Introduction: Preimplantation genetic diagnosis (PGD) is an advanced diagnostic tool in
the assisted reproductive technologies (ARTs) to avoid inheritance of genetic disease by
transferring unaffected embryos. The presence of numerical sex chromosome abnormalities
was studied using fluorescence in situ hybridization (FISH) with two sex chromosome
specific probes for X and Y chromosomes.
Material and Methods: In this experimental study, PGD has been performed for 10
couples, who were carriers of inherited X linked disorders.

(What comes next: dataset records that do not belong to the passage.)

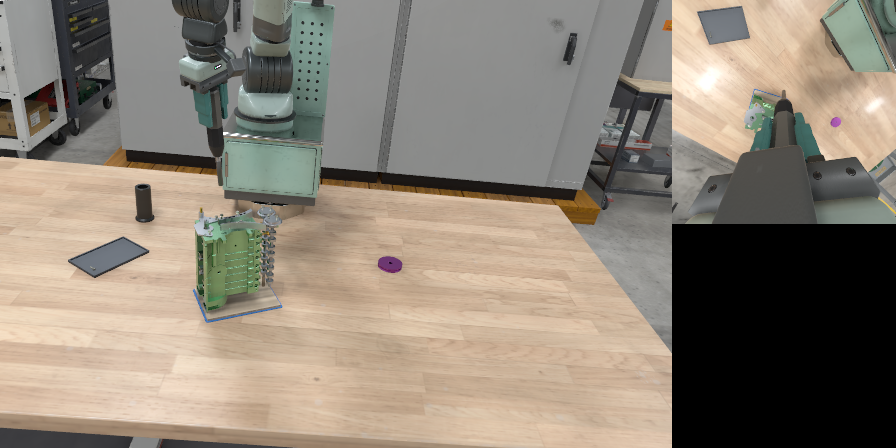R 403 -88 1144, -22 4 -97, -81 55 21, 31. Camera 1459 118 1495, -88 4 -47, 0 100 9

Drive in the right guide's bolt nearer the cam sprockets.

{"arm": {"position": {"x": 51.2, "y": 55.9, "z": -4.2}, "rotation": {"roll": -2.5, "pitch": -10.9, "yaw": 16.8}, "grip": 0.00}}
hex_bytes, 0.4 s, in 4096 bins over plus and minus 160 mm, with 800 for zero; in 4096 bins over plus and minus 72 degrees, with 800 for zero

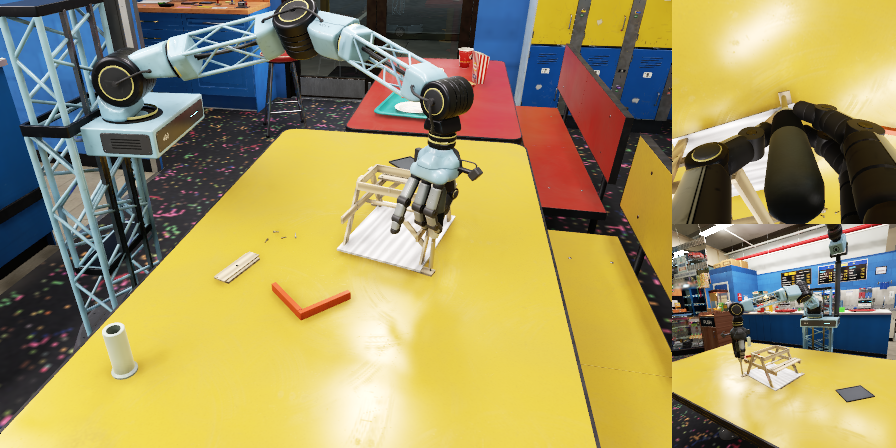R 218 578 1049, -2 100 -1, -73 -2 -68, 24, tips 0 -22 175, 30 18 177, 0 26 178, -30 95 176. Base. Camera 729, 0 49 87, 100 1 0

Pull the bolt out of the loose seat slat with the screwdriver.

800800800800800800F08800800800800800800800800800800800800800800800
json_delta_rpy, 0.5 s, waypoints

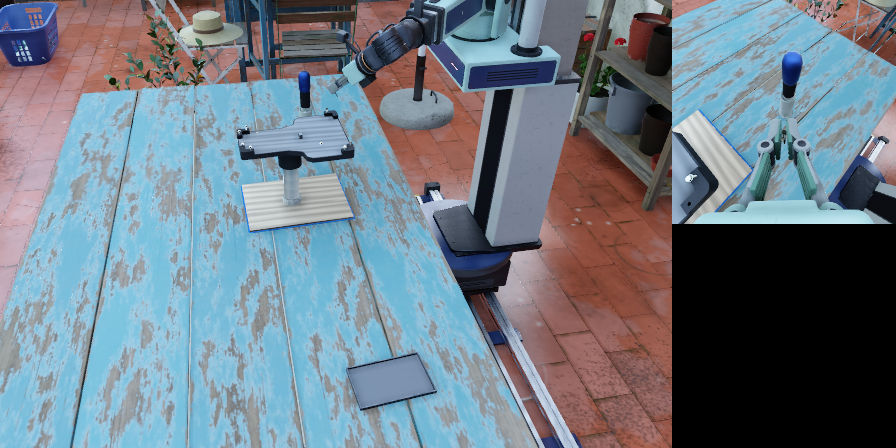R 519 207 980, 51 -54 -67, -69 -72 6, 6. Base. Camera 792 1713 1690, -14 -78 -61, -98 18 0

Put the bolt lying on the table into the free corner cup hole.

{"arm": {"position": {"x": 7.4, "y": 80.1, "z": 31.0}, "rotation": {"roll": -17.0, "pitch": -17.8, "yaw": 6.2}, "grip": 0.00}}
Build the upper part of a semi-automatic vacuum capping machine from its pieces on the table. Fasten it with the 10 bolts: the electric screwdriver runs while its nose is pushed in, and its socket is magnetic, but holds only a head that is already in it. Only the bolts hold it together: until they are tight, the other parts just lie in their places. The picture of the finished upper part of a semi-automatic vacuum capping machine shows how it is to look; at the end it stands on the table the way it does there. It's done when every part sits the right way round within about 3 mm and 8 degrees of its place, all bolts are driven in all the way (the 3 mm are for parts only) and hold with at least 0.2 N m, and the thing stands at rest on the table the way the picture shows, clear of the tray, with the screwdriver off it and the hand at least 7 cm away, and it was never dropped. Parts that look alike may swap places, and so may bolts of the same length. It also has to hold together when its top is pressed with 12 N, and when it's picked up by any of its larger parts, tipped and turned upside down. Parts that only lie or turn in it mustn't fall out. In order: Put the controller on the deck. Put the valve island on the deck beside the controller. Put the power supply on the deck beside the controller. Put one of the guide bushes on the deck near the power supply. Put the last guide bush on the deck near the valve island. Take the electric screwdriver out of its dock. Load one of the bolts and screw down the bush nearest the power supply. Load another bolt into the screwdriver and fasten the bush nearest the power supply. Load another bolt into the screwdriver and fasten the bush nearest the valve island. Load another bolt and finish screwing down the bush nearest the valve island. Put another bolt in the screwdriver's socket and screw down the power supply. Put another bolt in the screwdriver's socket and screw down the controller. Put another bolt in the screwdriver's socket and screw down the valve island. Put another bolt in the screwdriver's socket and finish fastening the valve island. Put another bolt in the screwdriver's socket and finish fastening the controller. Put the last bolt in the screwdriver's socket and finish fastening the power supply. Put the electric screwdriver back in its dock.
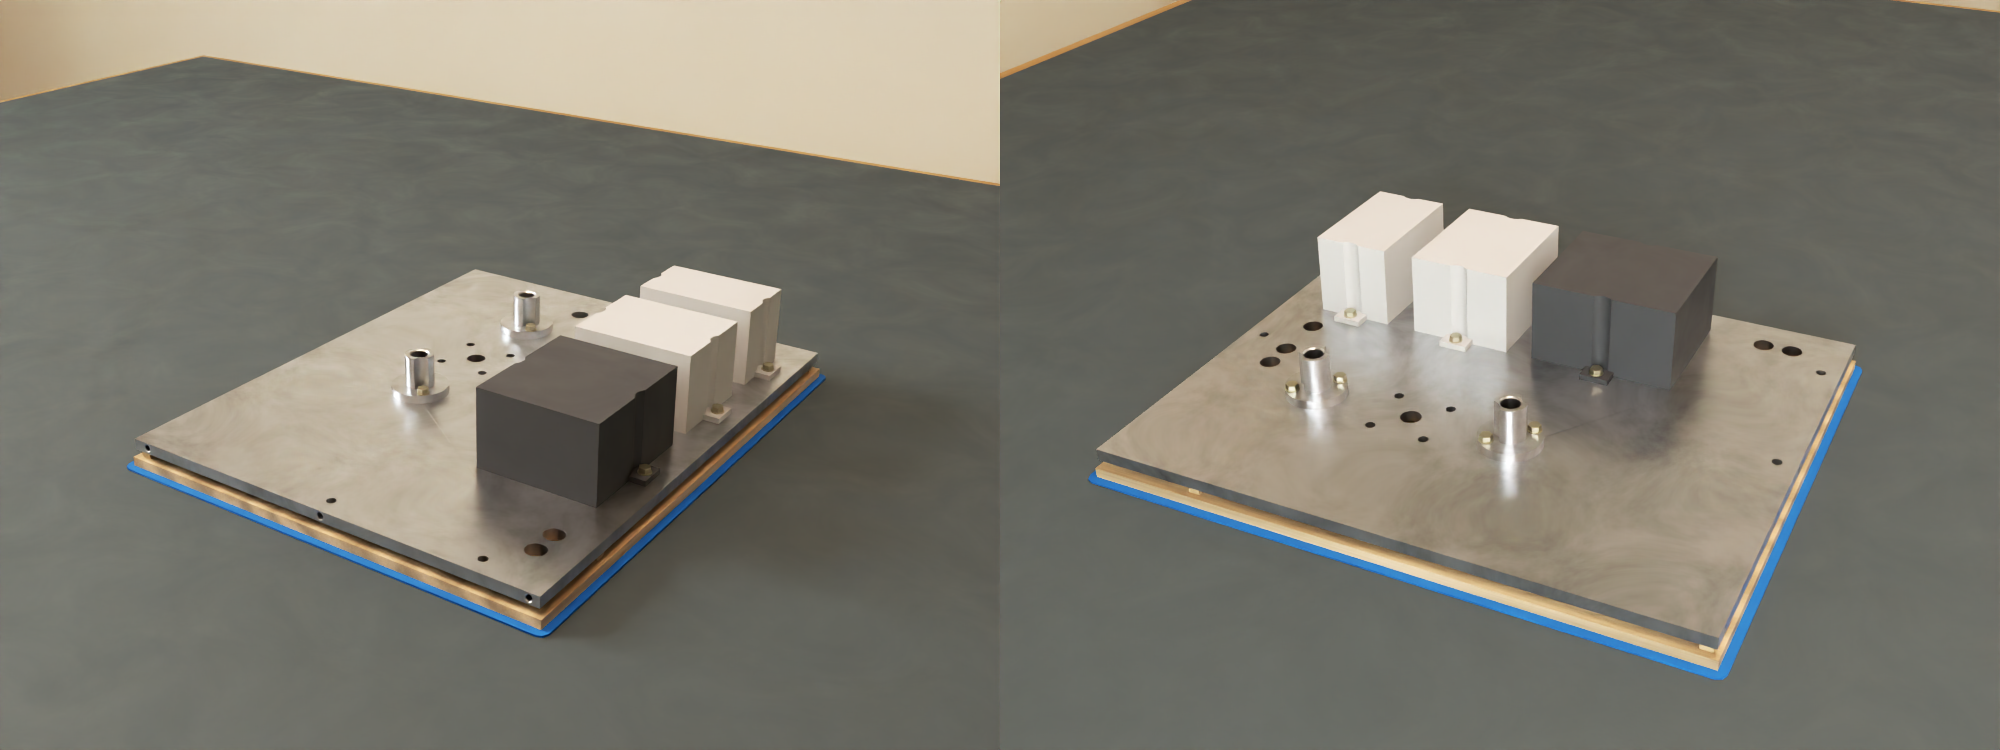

Conventional hormone therapy,
intracytoplasmic sperm injection, blastomer, biopsy and fluorescent in situ hybridization
were carried out for all candidates.
Results: Data was analyzed by descriptive statistics. In FISH analysis 93% of cells provides
clear signals for X and Y chromosomes from that 29(XX), 18(XY), 4(XXY), 1(XO) were
diagnosed. Transferring of embryos into uterus was performed in 10 cycles resulting into
two pregnancies and one born baby. The implantation rate of embryos was 20% and the take
home baby rate was 10% following ten PGD experiments.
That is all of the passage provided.